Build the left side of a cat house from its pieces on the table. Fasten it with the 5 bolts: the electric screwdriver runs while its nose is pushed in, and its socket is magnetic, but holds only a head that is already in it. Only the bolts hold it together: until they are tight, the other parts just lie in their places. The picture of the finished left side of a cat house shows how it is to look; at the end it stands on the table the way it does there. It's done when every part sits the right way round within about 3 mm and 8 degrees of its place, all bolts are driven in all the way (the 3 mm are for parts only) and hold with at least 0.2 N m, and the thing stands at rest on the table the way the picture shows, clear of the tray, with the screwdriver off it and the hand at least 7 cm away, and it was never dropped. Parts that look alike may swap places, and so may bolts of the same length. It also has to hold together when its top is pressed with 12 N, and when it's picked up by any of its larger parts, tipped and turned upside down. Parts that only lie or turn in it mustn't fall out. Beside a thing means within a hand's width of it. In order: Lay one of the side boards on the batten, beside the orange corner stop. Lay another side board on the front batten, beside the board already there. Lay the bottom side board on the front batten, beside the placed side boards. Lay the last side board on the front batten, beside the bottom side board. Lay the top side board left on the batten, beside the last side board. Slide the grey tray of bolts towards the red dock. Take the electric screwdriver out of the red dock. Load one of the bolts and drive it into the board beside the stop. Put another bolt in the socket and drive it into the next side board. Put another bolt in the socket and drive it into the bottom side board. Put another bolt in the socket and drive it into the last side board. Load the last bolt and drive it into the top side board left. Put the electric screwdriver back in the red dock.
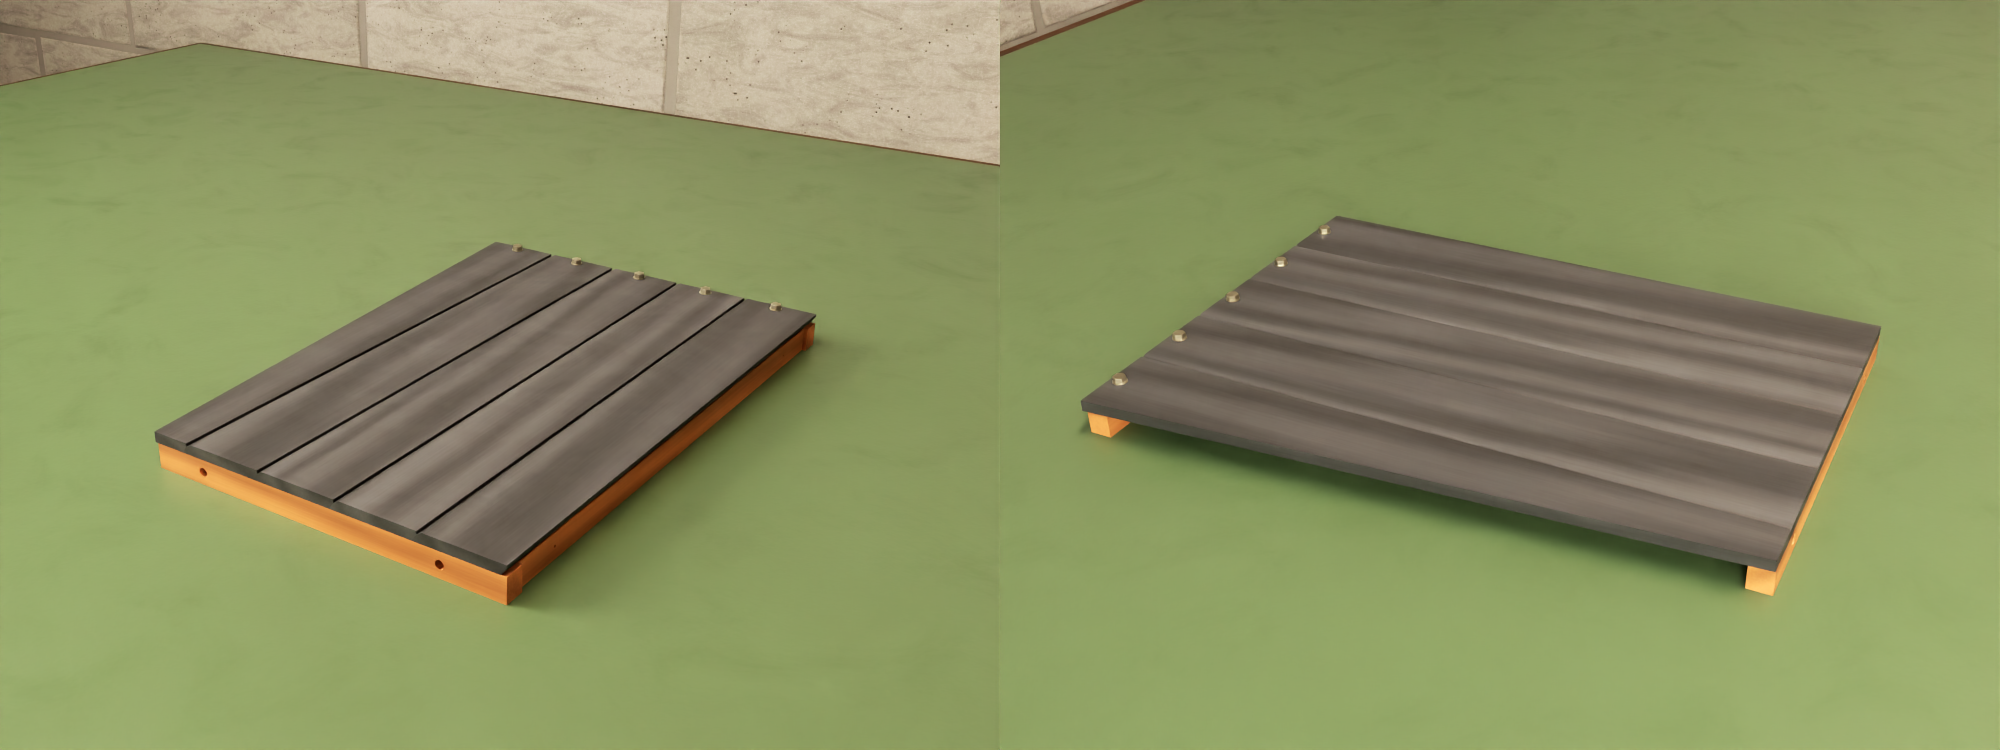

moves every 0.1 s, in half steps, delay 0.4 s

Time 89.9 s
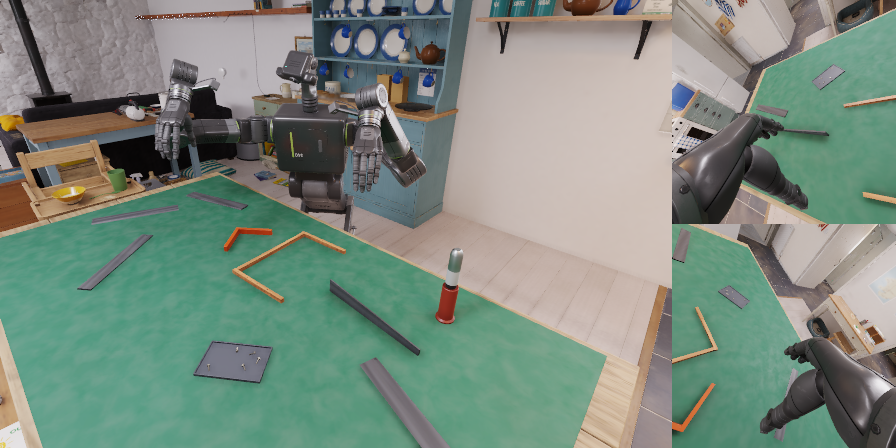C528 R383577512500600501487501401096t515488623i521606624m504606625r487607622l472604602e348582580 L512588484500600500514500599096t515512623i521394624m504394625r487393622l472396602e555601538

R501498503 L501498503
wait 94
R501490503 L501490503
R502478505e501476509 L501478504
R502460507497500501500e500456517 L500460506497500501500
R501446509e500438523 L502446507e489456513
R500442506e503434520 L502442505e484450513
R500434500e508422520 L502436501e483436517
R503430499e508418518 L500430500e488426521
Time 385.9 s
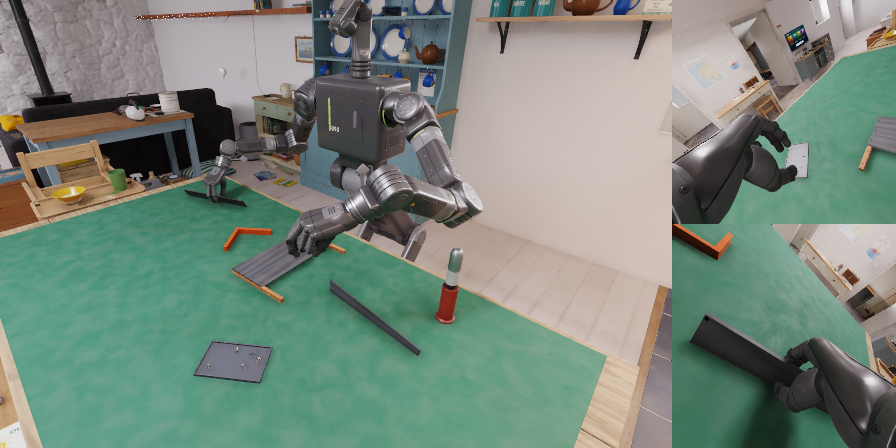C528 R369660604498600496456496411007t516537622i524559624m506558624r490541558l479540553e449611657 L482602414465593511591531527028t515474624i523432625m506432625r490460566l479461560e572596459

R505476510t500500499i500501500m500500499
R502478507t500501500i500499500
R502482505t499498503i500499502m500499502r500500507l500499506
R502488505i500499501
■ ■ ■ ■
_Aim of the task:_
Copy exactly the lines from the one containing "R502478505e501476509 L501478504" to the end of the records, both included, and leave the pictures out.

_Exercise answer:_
R502478505e501476509 L501478504
R502460507497500501500e500456517 L500460506497500501500
R501446509e500438523 L502446507e489456513
R500442506e503434520 L502442505e484450513
R500434500e508422520 L502436501e483436517
R503430499e508418518 L500430500e488426521
Time 385.9 s
C528 R369660604498600496456496411007t516537622i524559624m506558624r490541558l479540553e449611657 L482602414465593511591531527028t515474624i523432625m506432625r490460566l479461560e572596459

R505476510t500500499i500501500m500500499
R502478507t500501500i500499500
R502482505t499498503i500499502m500499502r500500507l500499506
R502488505i500499501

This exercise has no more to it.